Following the particular episode that I had just listened to, Tony read an e-mail he had received from a Vietnamese man who said he was enjoying listening to Morning Stories and that he was using them to help improve his English. He then asked if there was an available transcript for the stories.

After reading the e-mail, Kahn laughed and said that the entire "crew" of Morning Stories was himself and Mott and then he tossed out the offer that if anybody was interested in helping to transcribe the stories, to let him know.

I didn't know how old the program was, but my ears perked up. How much fun it would be to transcribe something like this instead of psychiatric chart notes!

We still didn't have power at the time, so I waited until we got our power back on again and immediately dashed off a note to Morning Stories offering to help transcribe. I was disappointed that I didn't get a response by return mail, but figured that they had found someone to do it.

Then this morning, when checking Flickr, I checked the Morning Stories page, where there are miscellaneous photos of people who have submitted stories, pictures of Tony Kahn and Gary Mott, and the newest photo, of a woman named Liz Cooksey who is identified as "spear-heading the Morning Stories transcription project."

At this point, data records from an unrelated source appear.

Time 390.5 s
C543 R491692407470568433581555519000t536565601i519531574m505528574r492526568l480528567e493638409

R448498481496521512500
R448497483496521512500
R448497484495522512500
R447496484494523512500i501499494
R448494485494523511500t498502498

My immediate reaction was disappointment that someone had beat me to the punch, but then I read the next line, which said, "Find out more by dropping Liz a line at transcripts_liz@bellsouth.net." So, just for ducks, I dropped her a line and received a reply almost instantly. She already had other people on the project, had set up a style sheet, and would love to have me help out. (There are three years worth of shows to transcribe.)

When the programs are transcribed, they go to Kahn to correct and to Mott to put into HTML format and post on the web.

I've did my first two stories this afternoon and am loving doing the transcription. I think this is going to be a fun project!